It's not hard to imagine young Winston Churchill flailing at a gutta-percha ball buried in ankle-high gorse before finally flipping aside his long-nosed baffing spoon and majestically proclaiming golf a game with "weapons singularly ill-designed for their purpose." But if Sir Winston had been able to heft a perimeter-weighted metal-headed driver with a titanium shaft and whack an icosahedron-patterned dimpled ball down a carpetlike fairway, he might have saved himself a lot of blood, sweat and tears. After years of only gradual advances in golf equipment, manufacturers have recently taken giant strides toward making this exasperating game a little easier to play. The average hacker, of course, is hardly complaining, but technology's effect on the PGA Tour has prompted the most intense self-examination since the steel shaft replaced hickory nearly 60 years ago.
With every round of 64 come cries that souped-up balls are carrying too far and that fancy clubs are turning bad shots into good ones. Traditionalists are worried. Will run-of-the-mill pros using space-age equipment ravage all but the most severe and tricked-up courses? Have technological advances created a kind of shotmaking parity that can make a Hogan out of every Tom, Dick and Calcavecchia?
"Damn right, high tech is affecting performance," says Mac O'Grady, one of the Tour's most ardent students of the subject. "I've never hit the ball this far. I've never gotten so much spin. The game is easier, and all of a sudden, everybody is confident. We're almost to where you can put a computer chip inside the golf ball."

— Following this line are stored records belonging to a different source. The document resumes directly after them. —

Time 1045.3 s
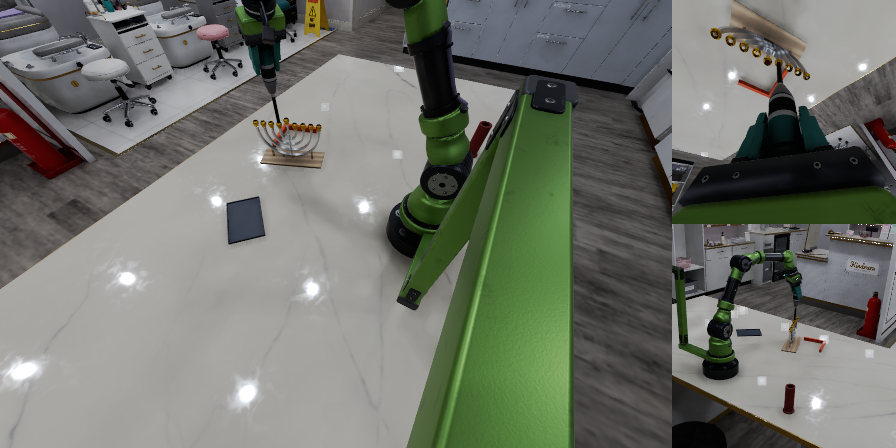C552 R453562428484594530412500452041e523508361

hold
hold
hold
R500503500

Golf's officials aren't quite ready to declare a new age. They point out that while overall scores may be lower, Sam Snead's record average of 69.23, set in 1950, still stands. "The players are saying that the world is coming to an end, as they tend to do periodically," says Frank Hannigan, senior executive director of the United States Golf Association, which sets the rules and the equipment specifications. "I don't think golf can stand another quantum jump in equipment like the one it made from hickory shafts to steel, because we would simply run out of real estate. But nothing is telling me anything like that is happening. And I think the safeguards are in place to prevent it."

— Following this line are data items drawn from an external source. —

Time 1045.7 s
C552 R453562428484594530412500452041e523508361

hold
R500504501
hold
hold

Yet there is no denying that many pros are abandoning their once-cherished persimmon drivers and classically forged irons for clubs that look funny and clank instead of click. More players now use metal woods—the most readily accepted oxymoron in the English language—than the kind made from trees. The most popular iron is the perimeter-weighted Ping club-golf's version of the Prince tennis racket—with an oversized head and grooves that produce increased spin and superior control from difficult lies. Also gaining acceptance are graphite shafts and titanium shafts, which are lighter and stronger than those made of steel. And the materials and dimple patterns being used to make golf balls descend from the advances that put men on the moon.
In the last three years, more and more players have switched to irons with square or U-shaped grooves. The result of what Hannigan calls a "crazy, really unfortunate, accident," square grooves have become Exhibit A for those who say technology has gone too far.
First, some background. From 1942 through 1983, the USGA had three fundamental requirements for the grooves, or scoring, of irons: Grooves had to be V-shaped, could be no more than .035 of an inch wide from edge to edge and could be no closer together than three times the width of the adjacent groove. Manufacturers had no problem with the requirements, mostly because tests kept indicating that the depth or width of grooves had little to do with how far or straight a golf ball flew or how much it spun. For decades, millions of V-grooves were stamped, rolled or milled into irons following the forging process that was the almost exclusive technique for shaping iron heads. But in the 1970s, more manufacturers began using the investment-cast process, which is similar to lost-wax casting, to shape irons.
USGA technical director Frank Thomas, who keeps track of such developments, noticed that investment casting tended to create U-shaped, rather than V-shaped, grooves. So in 1981 he recommended a change in the wording of the rule to allow for a groove the shape of a three-sided box, and two years later that change was adopted.
Karsten Solheim, the innovative 75-year-old founder of the Karsten Manufacturing Corporation, jumped at the chance to use box-shaped grooves for his 1985 Ping Eye 2 models. Solheim says he had a hunch that grooves with more volume than the conventional V-shaped grooves might help a player attain "repeatability" in his shots. He is quick to add, "I didn't think it was any big deal."
But the results were. The Tour underground immediately began to buzz about the increased spin that the Pings produced, which to a professional means more control. The trouble was that the sharp edges on the new grooves were tearing up the soft-covered balls professionals prefer. Solheim solved that problem by rounding the edges of the new grooves. But when Thomas saw the new clubs in late 1985, he determined that the rounding process had put the now-wider grooves closer to each other, in violation of the three-times-the-width rule.